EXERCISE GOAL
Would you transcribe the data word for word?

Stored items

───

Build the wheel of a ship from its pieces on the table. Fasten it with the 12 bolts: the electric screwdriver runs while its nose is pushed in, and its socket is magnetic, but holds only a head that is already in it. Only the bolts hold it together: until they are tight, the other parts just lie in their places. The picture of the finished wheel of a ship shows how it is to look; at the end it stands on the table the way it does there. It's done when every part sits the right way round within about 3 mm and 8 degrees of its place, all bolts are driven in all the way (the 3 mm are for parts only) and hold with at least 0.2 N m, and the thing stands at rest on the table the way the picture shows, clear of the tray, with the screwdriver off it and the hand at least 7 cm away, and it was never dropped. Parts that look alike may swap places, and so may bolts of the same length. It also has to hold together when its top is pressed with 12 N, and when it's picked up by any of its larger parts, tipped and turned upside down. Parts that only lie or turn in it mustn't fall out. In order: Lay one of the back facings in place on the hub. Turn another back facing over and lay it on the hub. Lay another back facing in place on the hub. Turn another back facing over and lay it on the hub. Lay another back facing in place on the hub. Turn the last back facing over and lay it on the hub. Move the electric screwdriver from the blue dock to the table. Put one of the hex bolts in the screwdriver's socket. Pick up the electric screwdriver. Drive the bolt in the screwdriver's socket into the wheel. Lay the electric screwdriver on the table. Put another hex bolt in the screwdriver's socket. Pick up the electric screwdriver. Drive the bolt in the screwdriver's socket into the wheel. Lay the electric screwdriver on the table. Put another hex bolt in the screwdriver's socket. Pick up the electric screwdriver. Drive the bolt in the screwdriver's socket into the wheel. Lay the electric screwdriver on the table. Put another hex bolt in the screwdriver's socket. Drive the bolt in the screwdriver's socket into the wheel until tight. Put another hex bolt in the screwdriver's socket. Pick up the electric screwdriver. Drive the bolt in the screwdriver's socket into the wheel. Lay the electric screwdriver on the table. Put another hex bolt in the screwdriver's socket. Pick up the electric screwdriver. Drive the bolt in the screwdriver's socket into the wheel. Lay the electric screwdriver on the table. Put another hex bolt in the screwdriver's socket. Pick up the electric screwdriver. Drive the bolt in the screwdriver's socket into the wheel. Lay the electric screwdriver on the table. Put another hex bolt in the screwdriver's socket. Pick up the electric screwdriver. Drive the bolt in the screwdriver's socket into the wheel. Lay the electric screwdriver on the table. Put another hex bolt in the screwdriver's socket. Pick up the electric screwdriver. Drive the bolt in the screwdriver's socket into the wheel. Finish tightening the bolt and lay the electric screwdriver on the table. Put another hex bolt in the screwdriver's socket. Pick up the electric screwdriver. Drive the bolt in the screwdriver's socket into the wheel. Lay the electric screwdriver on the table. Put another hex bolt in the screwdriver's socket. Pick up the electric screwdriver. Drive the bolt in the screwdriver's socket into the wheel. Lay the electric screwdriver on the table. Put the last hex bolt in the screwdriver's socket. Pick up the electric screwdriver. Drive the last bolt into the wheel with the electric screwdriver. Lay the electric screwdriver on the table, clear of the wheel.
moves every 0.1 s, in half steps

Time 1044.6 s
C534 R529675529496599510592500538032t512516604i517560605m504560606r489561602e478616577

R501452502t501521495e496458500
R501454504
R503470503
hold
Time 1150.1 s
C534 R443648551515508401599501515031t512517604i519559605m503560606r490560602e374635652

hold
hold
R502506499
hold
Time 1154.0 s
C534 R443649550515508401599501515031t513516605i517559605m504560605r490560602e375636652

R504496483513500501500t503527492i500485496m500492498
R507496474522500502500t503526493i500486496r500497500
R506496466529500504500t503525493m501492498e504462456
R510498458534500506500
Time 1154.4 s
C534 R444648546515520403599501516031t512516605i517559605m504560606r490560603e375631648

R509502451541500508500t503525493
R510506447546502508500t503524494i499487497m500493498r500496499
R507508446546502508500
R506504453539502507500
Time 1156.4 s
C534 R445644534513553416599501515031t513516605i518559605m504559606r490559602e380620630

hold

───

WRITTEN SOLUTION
Build the wheel of a ship from its pieces on the table. Fasten it with the 12 bolts: the electric screwdriver runs while its nose is pushed in, and its socket is magnetic, but holds only a head that is already in it. Only the bolts hold it together: until they are tight, the other parts just lie in their places. The picture of the finished wheel of a ship shows how it is to look; at the end it stands on the table the way it does there. It's done when every part sits the right way round within about 3 mm and 8 degrees of its place, all bolts are driven in all the way (the 3 mm are for parts only) and hold with at least 0.2 N m, and the thing stands at rest on the table the way the picture shows, clear of the tray, with the screwdriver off it and the hand at least 7 cm away, and it was never dropped. Parts that look alike may swap places, and so may bolts of the same length. It also has to hold together when its top is pressed with 12 N, and when it's picked up by any of its larger parts, tipped and turned upside down. Parts that only lie or turn in it mustn't fall out. In order: Lay one of the back facings in place on the hub. Turn another back facing over and lay it on the hub. Lay another back facing in place on the hub. Turn another back facing over and lay it on the hub. Lay another back facing in place on the hub. Turn the last back facing over and lay it on the hub. Move the electric screwdriver from the blue dock to the table. Put one of the hex bolts in the screwdriver's socket. Pick up the electric screwdriver. Drive the bolt in the screwdriver's socket into the wheel. Lay the electric screwdriver on the table. Put another hex bolt in the screwdriver's socket. Pick up the electric screwdriver. Drive the bolt in the screwdriver's socket into the wheel. Lay the electric screwdriver on the table. Put another hex bolt in the screwdriver's socket. Pick up the electric screwdriver. Drive the bolt in the screwdriver's socket into the wheel. Lay the electric screwdriver on the table. Put another hex bolt in the screwdriver's socket. Drive the bolt in the screwdriver's socket into the wheel until tight. Put another hex bolt in the screwdriver's socket. Pick up the electric screwdriver. Drive the bolt in the screwdriver's socket into the wheel. Lay the electric screwdriver on the table. Put another hex bolt in the screwdriver's socket. Pick up the electric screwdriver. Drive the bolt in the screwdriver's socket into the wheel. Lay the electric screwdriver on the table. Put another hex bolt in the screwdriver's socket. Pick up the electric screwdriver. Drive the bolt in the screwdriver's socket into the wheel. Lay the electric screwdriver on the table. Put another hex bolt in the screwdriver's socket. Pick up the electric screwdriver. Drive the bolt in the screwdriver's socket into the wheel. Lay the electric screwdriver on the table. Put another hex bolt in the screwdriver's socket. Pick up the electric screwdriver. Drive the bolt in the screwdriver's socket into the wheel. Finish tightening the bolt and lay the electric screwdriver on the table. Put another hex bolt in the screwdriver's socket. Pick up the electric screwdriver. Drive the bolt in the screwdriver's socket into the wheel. Lay the electric screwdriver on the table. Put another hex bolt in the screwdriver's socket. Pick up the electric screwdriver. Drive the bolt in the screwdriver's socket into the wheel. Lay the electric screwdriver on the table. Put the last hex bolt in the screwdriver's socket. Pick up the electric screwdriver. Drive the last bolt into the wheel with the electric screwdriver. Lay the electric screwdriver on the table, clear of the wheel.
moves every 0.1 s, in half steps

Time 1044.6 s
C534 R529675529496599510592500538032t512516604i517560605m504560606r489561602e478616577

R501452502t501521495e496458500
R501454504
R503470503
hold
Time 1150.1 s
C534 R443648551515508401599501515031t512517604i519559605m503560606r490560602e374635652

hold
hold
R502506499
hold
Time 1154.0 s
C534 R443649550515508401599501515031t513516605i517559605m504560605r490560602e375636652

R504496483513500501500t503527492i500485496m500492498
R507496474522500502500t503526493i500486496r500497500
R506496466529500504500t503525493m501492498e504462456
R510498458534500506500
Time 1154.4 s
C534 R444648546515520403599501516031t512516605i517559605m504560606r490560603e375631648

R509502451541500508500t503525493
R510506447546502508500t503524494i499487497m500493498r500496499
R507508446546502508500
R506504453539502507500
Time 1156.4 s
C534 R445644534513553416599501515031t513516605i518559605m504559606r490559602e380620630

hold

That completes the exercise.